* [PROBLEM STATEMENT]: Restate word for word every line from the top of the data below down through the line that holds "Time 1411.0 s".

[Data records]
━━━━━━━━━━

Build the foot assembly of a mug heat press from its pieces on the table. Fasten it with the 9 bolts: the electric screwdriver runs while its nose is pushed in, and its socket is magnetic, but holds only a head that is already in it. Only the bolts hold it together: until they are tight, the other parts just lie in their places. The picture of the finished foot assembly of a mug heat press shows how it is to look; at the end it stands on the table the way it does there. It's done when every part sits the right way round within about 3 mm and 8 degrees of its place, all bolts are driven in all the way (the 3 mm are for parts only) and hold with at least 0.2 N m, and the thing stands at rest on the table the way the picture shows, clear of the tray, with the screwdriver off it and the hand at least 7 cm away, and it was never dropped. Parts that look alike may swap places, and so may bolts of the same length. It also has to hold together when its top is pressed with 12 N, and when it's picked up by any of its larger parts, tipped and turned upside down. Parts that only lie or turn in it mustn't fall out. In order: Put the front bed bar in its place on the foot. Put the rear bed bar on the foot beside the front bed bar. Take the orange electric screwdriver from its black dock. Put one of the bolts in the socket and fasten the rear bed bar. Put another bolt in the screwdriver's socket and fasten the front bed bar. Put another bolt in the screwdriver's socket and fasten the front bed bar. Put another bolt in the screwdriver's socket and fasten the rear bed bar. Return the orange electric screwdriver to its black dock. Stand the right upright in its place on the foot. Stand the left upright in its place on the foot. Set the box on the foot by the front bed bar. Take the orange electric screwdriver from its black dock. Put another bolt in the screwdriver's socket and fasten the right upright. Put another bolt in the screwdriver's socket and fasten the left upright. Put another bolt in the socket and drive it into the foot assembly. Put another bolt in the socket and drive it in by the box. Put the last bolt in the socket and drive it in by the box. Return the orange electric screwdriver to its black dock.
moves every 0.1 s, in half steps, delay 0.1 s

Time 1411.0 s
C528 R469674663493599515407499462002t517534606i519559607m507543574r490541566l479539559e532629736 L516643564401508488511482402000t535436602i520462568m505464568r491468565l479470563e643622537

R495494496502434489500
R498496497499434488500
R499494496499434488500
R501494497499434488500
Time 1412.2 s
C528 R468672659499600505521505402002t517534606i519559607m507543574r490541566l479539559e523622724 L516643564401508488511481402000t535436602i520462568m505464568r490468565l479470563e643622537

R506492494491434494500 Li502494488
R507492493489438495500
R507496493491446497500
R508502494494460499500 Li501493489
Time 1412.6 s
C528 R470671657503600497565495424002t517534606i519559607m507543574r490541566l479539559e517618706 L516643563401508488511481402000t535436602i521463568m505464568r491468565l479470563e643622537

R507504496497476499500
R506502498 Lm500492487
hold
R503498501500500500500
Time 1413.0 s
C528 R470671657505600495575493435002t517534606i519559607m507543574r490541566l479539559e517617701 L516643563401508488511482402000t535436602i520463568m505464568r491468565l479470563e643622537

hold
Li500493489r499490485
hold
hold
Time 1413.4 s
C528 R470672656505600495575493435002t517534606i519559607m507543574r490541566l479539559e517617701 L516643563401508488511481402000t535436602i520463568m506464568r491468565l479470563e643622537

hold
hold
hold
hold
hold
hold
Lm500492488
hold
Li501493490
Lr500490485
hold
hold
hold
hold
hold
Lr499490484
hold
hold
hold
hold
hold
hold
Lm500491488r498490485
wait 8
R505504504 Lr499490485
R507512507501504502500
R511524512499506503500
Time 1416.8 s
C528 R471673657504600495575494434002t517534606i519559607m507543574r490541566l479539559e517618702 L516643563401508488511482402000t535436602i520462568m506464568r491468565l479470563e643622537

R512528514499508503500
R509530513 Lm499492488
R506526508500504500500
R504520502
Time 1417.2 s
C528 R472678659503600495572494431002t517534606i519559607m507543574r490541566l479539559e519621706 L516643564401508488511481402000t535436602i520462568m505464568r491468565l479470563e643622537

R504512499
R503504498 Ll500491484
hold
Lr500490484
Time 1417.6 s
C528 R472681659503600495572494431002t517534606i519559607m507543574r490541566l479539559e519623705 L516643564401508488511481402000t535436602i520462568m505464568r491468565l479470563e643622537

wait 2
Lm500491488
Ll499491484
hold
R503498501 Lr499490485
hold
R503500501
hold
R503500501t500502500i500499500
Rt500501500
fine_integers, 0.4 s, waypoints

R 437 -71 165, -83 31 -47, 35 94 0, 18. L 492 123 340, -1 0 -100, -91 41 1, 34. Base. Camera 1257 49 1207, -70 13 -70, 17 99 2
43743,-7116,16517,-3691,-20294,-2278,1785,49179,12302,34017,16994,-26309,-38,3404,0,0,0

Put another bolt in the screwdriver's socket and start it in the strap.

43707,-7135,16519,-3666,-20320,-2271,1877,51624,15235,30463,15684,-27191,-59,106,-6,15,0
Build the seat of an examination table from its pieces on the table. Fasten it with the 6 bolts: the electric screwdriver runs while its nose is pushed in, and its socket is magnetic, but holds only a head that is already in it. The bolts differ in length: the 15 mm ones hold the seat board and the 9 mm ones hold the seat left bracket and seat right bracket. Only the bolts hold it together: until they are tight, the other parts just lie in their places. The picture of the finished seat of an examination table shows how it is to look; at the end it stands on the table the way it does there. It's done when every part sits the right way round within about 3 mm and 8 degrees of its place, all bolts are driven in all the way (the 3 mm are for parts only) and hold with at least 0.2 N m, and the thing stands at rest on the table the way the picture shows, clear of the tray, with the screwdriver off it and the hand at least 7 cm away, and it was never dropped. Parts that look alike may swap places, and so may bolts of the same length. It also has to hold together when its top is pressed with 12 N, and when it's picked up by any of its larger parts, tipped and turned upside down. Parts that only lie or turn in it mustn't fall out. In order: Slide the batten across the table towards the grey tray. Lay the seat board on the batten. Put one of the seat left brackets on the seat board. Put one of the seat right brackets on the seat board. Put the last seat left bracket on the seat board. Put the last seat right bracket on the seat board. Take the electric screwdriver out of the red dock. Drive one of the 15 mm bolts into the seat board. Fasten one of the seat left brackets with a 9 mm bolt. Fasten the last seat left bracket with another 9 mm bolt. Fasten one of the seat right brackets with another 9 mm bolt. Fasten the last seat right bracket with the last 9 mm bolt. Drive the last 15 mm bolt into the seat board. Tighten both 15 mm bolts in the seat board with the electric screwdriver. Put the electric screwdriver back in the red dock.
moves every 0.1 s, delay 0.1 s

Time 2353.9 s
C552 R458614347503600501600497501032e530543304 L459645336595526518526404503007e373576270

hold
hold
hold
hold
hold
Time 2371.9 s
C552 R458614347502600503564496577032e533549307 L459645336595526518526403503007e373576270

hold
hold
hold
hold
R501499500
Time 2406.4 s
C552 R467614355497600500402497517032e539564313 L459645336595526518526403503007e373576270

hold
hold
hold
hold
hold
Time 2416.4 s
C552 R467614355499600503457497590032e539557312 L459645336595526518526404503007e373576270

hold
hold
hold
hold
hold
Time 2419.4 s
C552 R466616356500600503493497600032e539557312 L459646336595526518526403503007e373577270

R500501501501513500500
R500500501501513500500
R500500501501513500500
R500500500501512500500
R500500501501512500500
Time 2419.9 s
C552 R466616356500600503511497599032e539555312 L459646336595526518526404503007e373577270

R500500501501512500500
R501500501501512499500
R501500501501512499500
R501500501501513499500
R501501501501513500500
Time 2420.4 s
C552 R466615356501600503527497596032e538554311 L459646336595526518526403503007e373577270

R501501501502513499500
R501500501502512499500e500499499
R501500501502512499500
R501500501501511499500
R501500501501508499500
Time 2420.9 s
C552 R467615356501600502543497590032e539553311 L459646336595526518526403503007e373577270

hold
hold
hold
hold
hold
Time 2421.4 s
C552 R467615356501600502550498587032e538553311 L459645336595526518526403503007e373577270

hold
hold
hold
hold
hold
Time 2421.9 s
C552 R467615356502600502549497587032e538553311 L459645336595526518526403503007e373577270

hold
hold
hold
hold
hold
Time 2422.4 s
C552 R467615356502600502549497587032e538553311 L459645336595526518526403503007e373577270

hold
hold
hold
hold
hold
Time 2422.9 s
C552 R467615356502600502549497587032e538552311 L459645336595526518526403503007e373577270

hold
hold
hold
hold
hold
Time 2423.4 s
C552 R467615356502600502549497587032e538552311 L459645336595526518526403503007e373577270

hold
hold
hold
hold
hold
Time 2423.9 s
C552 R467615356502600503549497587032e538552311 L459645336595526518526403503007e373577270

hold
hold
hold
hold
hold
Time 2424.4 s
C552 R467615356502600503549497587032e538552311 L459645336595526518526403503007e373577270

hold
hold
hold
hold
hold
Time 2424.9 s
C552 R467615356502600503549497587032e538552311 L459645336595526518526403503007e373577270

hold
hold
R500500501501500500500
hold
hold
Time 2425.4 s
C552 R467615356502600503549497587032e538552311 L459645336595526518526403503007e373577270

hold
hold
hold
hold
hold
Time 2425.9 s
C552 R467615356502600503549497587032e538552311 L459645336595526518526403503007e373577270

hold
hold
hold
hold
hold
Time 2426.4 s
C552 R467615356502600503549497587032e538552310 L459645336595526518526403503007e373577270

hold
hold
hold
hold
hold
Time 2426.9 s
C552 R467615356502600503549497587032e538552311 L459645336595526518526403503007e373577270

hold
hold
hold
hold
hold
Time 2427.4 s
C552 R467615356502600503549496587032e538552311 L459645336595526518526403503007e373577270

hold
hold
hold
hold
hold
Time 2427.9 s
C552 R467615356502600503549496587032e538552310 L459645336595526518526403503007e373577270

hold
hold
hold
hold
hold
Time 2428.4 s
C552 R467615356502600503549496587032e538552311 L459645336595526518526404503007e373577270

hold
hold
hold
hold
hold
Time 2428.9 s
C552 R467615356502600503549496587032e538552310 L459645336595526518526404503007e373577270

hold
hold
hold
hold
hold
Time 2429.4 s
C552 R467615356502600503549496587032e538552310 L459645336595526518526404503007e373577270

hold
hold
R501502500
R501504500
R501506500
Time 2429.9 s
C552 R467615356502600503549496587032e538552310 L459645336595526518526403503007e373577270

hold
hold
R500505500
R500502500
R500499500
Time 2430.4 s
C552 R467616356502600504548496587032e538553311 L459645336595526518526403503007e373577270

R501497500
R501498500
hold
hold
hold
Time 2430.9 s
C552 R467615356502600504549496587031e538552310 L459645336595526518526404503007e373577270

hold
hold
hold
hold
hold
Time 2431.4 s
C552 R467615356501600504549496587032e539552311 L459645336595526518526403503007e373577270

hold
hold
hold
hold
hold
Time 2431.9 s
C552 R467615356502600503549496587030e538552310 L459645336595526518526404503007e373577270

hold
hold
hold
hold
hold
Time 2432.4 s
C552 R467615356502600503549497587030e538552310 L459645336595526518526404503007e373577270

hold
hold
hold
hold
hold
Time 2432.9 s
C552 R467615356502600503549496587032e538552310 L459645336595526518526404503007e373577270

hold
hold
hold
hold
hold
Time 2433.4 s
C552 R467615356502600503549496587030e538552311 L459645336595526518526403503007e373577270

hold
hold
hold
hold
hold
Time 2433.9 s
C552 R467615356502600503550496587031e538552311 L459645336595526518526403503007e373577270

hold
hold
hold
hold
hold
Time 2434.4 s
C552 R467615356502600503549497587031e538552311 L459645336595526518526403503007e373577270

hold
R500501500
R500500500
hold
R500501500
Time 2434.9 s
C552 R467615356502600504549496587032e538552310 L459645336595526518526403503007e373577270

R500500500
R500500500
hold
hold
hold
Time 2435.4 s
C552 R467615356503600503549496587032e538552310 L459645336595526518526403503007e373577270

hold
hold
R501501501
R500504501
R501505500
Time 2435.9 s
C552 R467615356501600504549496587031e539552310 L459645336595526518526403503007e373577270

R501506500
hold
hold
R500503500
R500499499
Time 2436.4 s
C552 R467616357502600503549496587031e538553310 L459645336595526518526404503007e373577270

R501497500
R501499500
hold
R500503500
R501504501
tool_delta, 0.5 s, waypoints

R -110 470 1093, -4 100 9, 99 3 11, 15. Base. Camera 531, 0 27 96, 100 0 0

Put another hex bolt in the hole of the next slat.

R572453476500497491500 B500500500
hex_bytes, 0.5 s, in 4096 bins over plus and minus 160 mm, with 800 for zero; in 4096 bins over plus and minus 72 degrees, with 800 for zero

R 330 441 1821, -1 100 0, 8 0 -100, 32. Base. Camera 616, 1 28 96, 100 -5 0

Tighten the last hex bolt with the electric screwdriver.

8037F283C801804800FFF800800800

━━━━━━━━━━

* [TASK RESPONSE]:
Build the foot assembly of a mug heat press from its pieces on the table. Fasten it with the 9 bolts: the electric screwdriver runs while its nose is pushed in, and its socket is magnetic, but holds only a head that is already in it. Only the bolts hold it together: until they are tight, the other parts just lie in their places. The picture of the finished foot assembly of a mug heat press shows how it is to look; at the end it stands on the table the way it does there. It's done when every part sits the right way round within about 3 mm and 8 degrees of its place, all bolts are driven in all the way (the 3 mm are for parts only) and hold with at least 0.2 N m, and the thing stands at rest on the table the way the picture shows, clear of the tray, with the screwdriver off it and the hand at least 7 cm away, and it was never dropped. Parts that look alike may swap places, and so may bolts of the same length. It also has to hold together when its top is pressed with 12 N, and when it's picked up by any of its larger parts, tipped and turned upside down. Parts that only lie or turn in it mustn't fall out. In order: Put the front bed bar in its place on the foot. Put the rear bed bar on the foot beside the front bed bar. Take the orange electric screwdriver from its black dock. Put one of the bolts in the socket and fasten the rear bed bar. Put another bolt in the screwdriver's socket and fasten the front bed bar. Put another bolt in the screwdriver's socket and fasten the front bed bar. Put another bolt in the screwdriver's socket and fasten the rear bed bar. Return the orange electric screwdriver to its black dock. Stand the right upright in its place on the foot. Stand the left upright in its place on the foot. Set the box on the foot by the front bed bar. Take the orange electric screwdriver from its black dock. Put another bolt in the screwdriver's socket and fasten the right upright. Put another bolt in the screwdriver's socket and fasten the left upright. Put another bolt in the socket and drive it into the foot assembly. Put another bolt in the socket and drive it in by the box. Put the last bolt in the socket and drive it in by the box. Return the orange electric screwdriver to its black dock.
moves every 0.1 s, in half steps, delay 0.1 s

Time 1411.0 s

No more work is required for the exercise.